What if it could do this with nothing more than the data available online currently and data available for purchase from the myriad companies currently holding our data? Could an employer or a potential partner put this fake you into situations, and believe they know how you would act? If that fake you was mostly accurate, but wrong in key situations, what do we call that difference? What do we call the difference between your predictable behavior and the (perhaps very limited) instances when you act in a way that is unpredictable?
While brainstorming about our current research, Dr. Filipo Sharevski, another co-Director of DDL, and I wrote down the word “soul” on the whiteboard. We wanted to explore, as an ongoing concept, how much of what we might think of as a “soul” can be captured in data. This is not a word either of us use in regular conversation, and certainly not serious academic discussions. To some degree, though, Divergent Design Lab is concerned (and I am very concerned) about the cybersecurity triad “CIA” as it relates to our “souls,” whatever they are. DDL is researching the outer fringes of how much of our lives can be captured in data, and what that means in terms of how we can be exploited.

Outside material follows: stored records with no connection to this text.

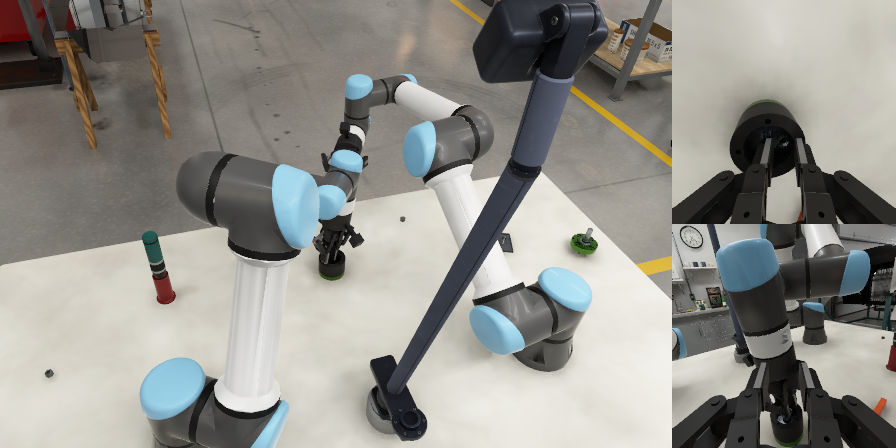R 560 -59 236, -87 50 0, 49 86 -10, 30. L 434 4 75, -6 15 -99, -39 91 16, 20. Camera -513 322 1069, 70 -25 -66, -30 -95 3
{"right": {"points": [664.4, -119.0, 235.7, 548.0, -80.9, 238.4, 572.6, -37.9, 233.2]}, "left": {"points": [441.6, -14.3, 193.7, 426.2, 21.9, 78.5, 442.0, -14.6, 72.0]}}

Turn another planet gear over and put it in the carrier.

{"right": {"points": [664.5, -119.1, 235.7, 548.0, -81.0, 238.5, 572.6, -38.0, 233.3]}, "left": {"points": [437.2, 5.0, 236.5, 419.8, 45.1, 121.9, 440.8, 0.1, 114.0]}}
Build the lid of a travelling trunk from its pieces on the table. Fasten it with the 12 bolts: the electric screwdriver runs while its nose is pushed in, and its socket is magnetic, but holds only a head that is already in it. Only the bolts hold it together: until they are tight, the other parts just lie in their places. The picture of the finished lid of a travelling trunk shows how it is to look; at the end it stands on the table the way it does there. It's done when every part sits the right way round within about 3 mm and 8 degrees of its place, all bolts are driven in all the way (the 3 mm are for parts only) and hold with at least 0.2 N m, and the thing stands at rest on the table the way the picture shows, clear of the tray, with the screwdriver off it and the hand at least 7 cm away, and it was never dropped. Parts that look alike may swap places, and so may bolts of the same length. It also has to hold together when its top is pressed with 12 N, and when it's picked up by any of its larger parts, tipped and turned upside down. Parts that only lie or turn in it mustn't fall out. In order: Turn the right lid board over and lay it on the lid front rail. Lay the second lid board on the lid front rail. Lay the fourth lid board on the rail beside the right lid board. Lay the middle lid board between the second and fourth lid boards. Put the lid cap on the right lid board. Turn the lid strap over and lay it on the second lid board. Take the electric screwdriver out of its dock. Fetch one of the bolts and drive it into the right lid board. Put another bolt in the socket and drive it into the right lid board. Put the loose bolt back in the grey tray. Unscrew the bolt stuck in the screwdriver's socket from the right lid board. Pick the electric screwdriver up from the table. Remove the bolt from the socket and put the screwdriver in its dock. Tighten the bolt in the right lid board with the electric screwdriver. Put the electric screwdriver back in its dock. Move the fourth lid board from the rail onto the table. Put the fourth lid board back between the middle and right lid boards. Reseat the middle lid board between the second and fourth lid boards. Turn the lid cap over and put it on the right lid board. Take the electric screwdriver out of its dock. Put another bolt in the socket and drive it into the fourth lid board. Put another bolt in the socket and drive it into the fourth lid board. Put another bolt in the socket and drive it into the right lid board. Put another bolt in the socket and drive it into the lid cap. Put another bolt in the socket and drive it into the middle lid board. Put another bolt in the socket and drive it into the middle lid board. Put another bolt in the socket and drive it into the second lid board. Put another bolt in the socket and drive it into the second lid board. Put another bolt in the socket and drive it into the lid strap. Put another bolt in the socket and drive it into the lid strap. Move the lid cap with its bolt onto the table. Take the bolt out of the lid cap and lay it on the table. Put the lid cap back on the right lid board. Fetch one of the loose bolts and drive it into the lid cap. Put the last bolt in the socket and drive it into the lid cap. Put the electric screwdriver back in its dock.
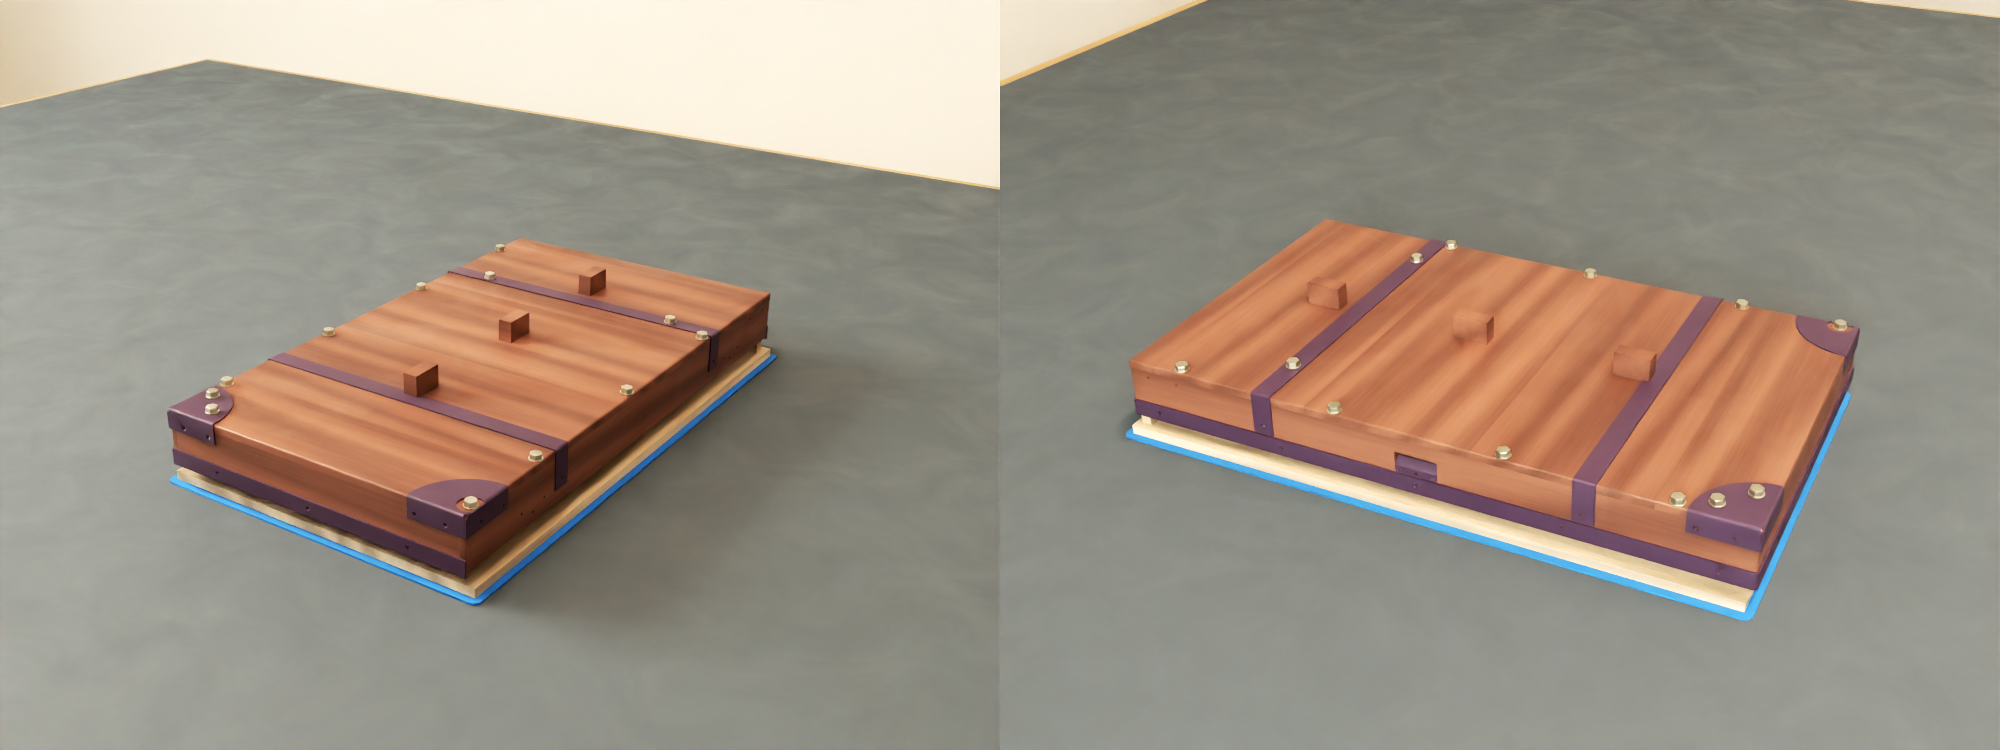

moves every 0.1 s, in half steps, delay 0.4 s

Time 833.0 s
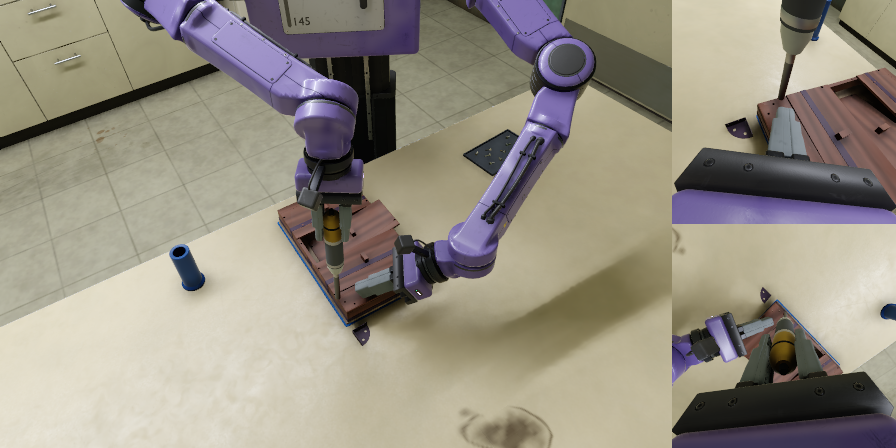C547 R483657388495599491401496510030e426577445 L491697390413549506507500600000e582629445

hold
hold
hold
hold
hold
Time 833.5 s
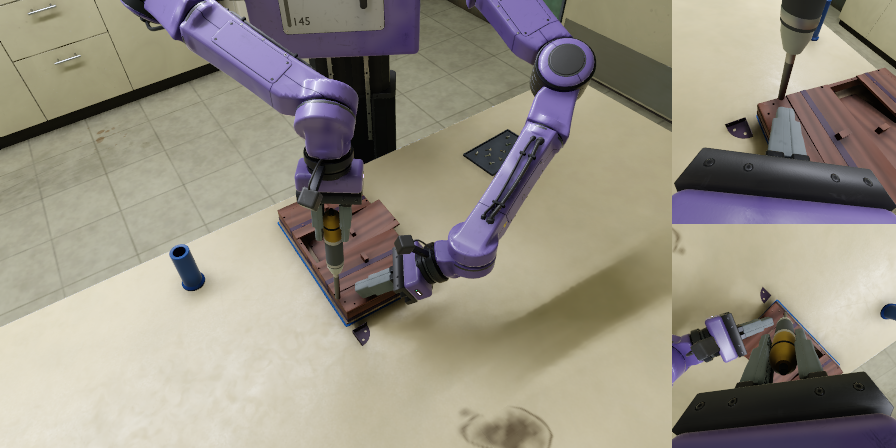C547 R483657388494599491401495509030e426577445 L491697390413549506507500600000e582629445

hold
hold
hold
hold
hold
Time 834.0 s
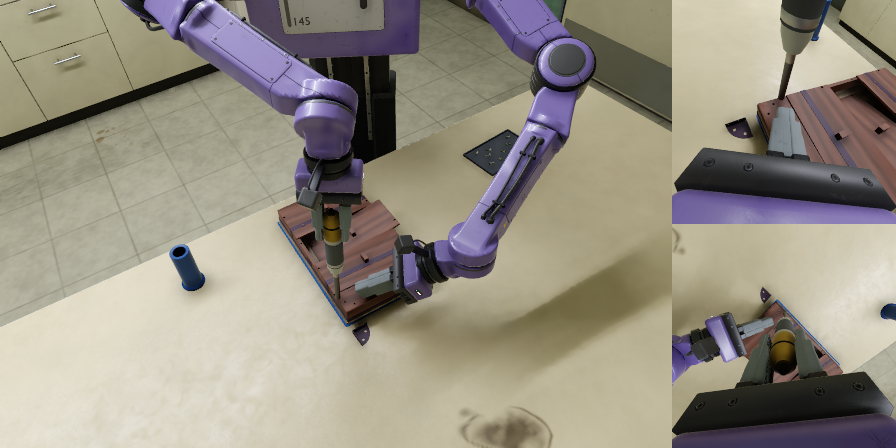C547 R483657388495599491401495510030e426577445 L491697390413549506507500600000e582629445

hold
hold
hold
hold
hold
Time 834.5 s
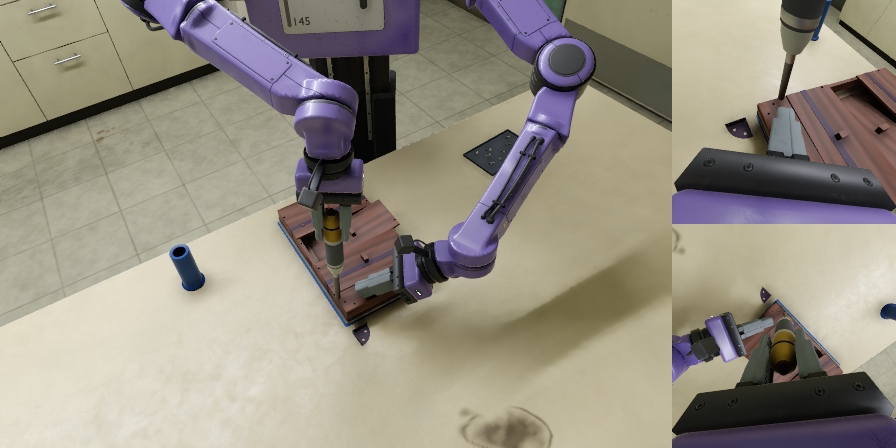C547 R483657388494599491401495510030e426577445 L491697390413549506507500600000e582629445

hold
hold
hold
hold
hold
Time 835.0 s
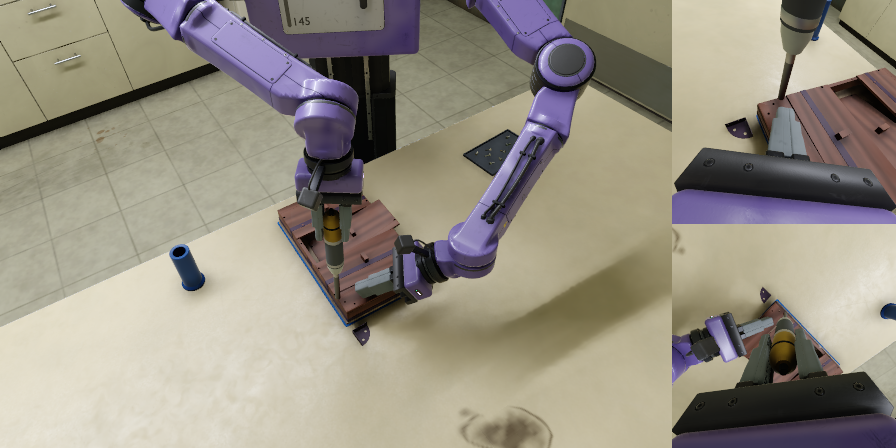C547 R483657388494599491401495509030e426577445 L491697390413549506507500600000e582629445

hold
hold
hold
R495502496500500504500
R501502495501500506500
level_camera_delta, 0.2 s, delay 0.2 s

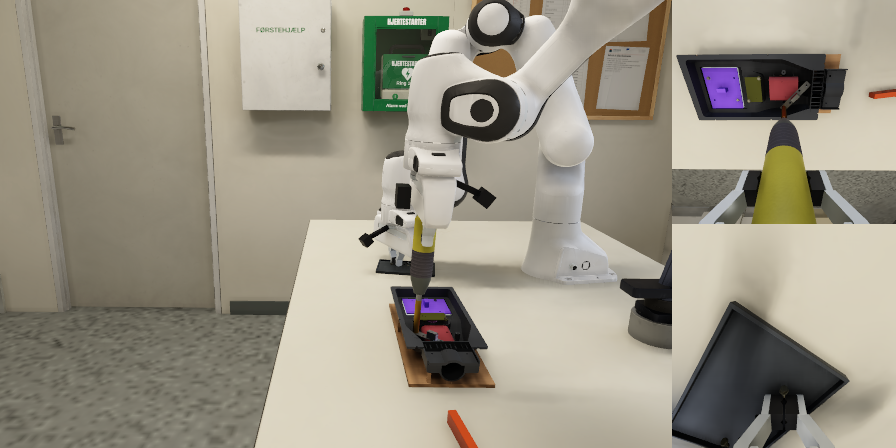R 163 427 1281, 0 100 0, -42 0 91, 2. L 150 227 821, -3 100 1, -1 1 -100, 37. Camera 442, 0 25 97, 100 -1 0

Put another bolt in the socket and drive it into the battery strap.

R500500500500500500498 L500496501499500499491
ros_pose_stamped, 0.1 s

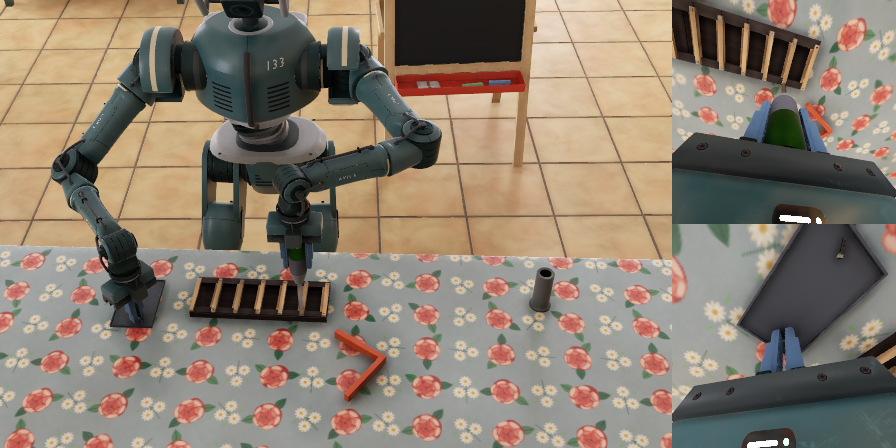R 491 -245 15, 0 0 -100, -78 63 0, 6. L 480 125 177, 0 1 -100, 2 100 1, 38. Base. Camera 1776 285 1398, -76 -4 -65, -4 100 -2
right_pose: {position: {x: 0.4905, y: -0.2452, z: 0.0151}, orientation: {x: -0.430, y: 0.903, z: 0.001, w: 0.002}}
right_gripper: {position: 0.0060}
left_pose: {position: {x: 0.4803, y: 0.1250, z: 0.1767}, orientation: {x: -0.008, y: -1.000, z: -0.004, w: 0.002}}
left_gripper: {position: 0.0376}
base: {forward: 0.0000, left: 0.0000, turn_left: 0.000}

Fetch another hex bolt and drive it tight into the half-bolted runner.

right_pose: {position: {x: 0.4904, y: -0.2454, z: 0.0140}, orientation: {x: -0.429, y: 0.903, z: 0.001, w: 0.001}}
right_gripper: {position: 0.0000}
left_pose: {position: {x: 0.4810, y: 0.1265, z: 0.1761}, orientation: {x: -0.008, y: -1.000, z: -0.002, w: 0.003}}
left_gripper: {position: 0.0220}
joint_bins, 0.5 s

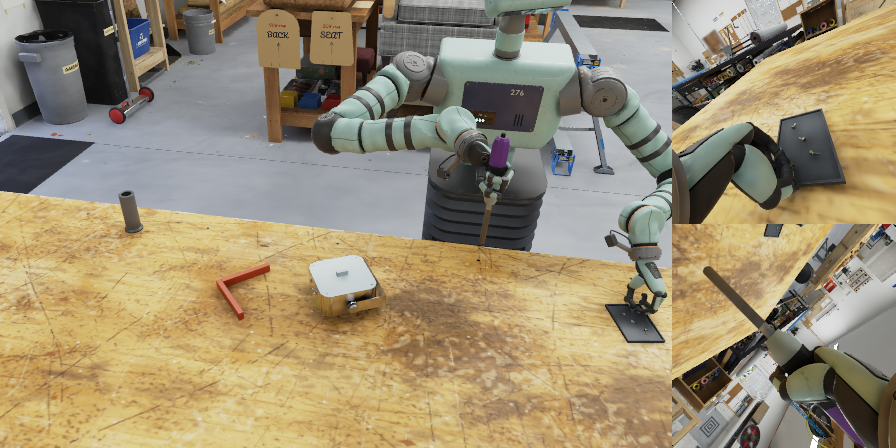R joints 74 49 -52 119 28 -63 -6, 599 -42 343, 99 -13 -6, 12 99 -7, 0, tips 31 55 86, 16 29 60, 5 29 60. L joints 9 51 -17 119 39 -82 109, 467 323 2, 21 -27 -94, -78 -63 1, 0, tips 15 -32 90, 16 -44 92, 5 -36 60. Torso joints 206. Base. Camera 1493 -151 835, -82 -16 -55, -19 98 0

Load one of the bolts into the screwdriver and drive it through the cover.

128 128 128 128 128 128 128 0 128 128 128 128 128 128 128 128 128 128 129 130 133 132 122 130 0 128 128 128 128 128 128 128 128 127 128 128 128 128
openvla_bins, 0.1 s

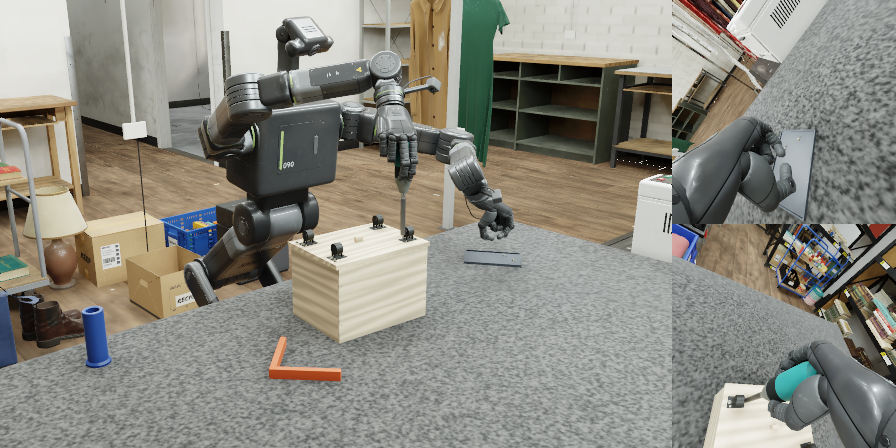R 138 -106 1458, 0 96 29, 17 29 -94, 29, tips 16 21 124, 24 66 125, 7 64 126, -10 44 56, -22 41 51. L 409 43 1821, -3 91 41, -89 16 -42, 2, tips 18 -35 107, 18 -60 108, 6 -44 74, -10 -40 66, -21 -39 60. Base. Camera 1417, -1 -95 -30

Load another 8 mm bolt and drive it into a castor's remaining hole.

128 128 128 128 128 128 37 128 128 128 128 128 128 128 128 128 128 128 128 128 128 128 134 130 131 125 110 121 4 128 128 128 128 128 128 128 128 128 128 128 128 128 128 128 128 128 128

Beyond social media, and social engineering, code is increasingly able to threaten the confidentiality, integrity, and availability of our lives, our bodies, our livelihood, and our relationships. The concept of uploading oneself to a computer is rarely considered in relation to how easily that could be exploited, how vulnerable that would make you2.
If how we act could be predicted, with 100% accuracy, have we possibly lost our free will, at least? Are our souls in danger? These words are slippery, but they feel apt. What Phil Agre called the “borderlands” between the computer world, and our own world outside have advanced much further than perhaps anyone but Agre imagined.
I feel like I need a word like “soul” to think about what part of us cannot be turned into probability and statistics, the roots of machine learning. How trackable are we? How predictable are we? What does that mean for our ability to change and effect change? What is possible, anywhere in the world, against an oppressive regime that has access to everything about our lives that is available online? Even in relatively free countries, among privileged people, we are, perhaps, more vulnerable than we imagine. When DDL gets into heavy areas like this I tend to find myself back in front of philosophy:
“There is no need here to invoke the extraordinary pharmaceutical productions, the molecular engineering, the genetic manipulations, although these are slated to enter into the new process. There is no need to ask which is the toughest or most tolerable regime, for it’s within each of them that liberating and enslaving forces confront one another. For example, in the crisis of the hospital as environment of enclosure, neighborhood clinics, hospices, and day care could at first express new freedom, but they could participate as well in mechanisms of control that are equal to the harshest of confinements. There is no need to fear or hope, but only to look for new weapons.”Gilles Deleuze, Postscript on the Societies of Control
- 1. Cybersecurity & information security: field in which I am as much an expert as I am in philosophy: not an expert. That does not stop me because I have an art degree. As Jes regularly reminds me, we’re professional imposters.
- If I’m wrong, and this has been covered, please @PTreebridge with readings, fiction or philosophy.